Motifs avancés par Pretoria
Le gouvernement sud‑africain a annoncé que le chargé d’affaires israélien, Ariel Siedman, avait été déclaré persona non grata et sommé de quitter le pays sous 72 heures. Le ministère des Relations internationales et de la Coopération a évoqué « une série de violations inacceptables des normes et pratiques diplomatiques ».
Parmi les comportements incriminés, Pretoria cite l’utilisation répétée de plateformes officielles israéliennes pour porter des attaques contre le président Cyril Ramaphosa ainsi que le manquement délibéré à informer les autorités sud‑africaines de visites potentielles de hauts responsables israéliens.
Le ministère a estimé que ces agissements constituent une « violation substantielle » de la Convention de Vienne sur les relations diplomatiques, et qu’ils ont sapé la confiance et les protocoles fondamentaux des relations bilatérales.
Riposte israélienne
Dans la foulée, Israël a pris des mesures réciproques en déclarant le chef de la mission sud‑africaine à Tel‑Aviv persona non grata, avec la même injonction de départ sous 72 heures. Tel Aviv a qualifié la décision sud‑africaine d’« attaque malveillante » sur la scène internationale.

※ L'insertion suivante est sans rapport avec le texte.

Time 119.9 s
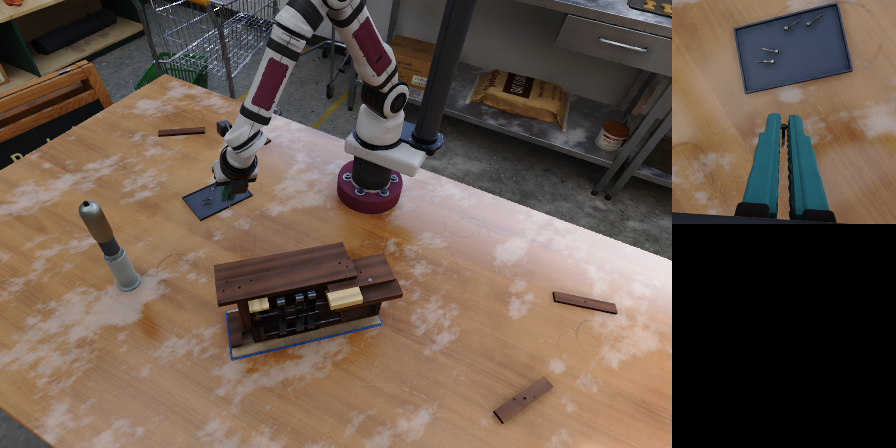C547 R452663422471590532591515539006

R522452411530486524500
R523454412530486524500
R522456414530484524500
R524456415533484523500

Ce bras de fer diplomatique illustre l’escalade entre les deux États, marquée par des réponses symétriques et un durcissement des postures officielles.

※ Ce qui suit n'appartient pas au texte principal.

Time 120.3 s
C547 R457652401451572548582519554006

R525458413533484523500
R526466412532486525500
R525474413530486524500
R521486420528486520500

Contexte et enjeux juridiques
Ces tensions s’inscrivent dans un contexte plus large, notamment après le conflit dans la bande de Gaza et les prises de position juridiques et politiques de l’Afrique du Sud. Le 29 décembre 2023, Pretoria a saisi la Cour internationale de Justice, accusant Israël de violations de la Convention pour la prévention et la répression du crime de génocide de 1948.
Au‑delà des actes symboliques d’expulsion, les différends juridiques et diplomatiques pourraient avoir des répercussions durables sur la coopération bilatérale, les échanges diplomatiques et la posture des partenaires internationaux vis‑à‑vis des deux pays.
Pour l’heure, la situation reste volatile et susceptible de nouvelles mesures réciproques. Les déclarations publiques des capitales montrent que la dissension est aujourd’hui autant politique que diplomatique, rendant toute désescalade délicate sans initiatives de dialogue soutenu.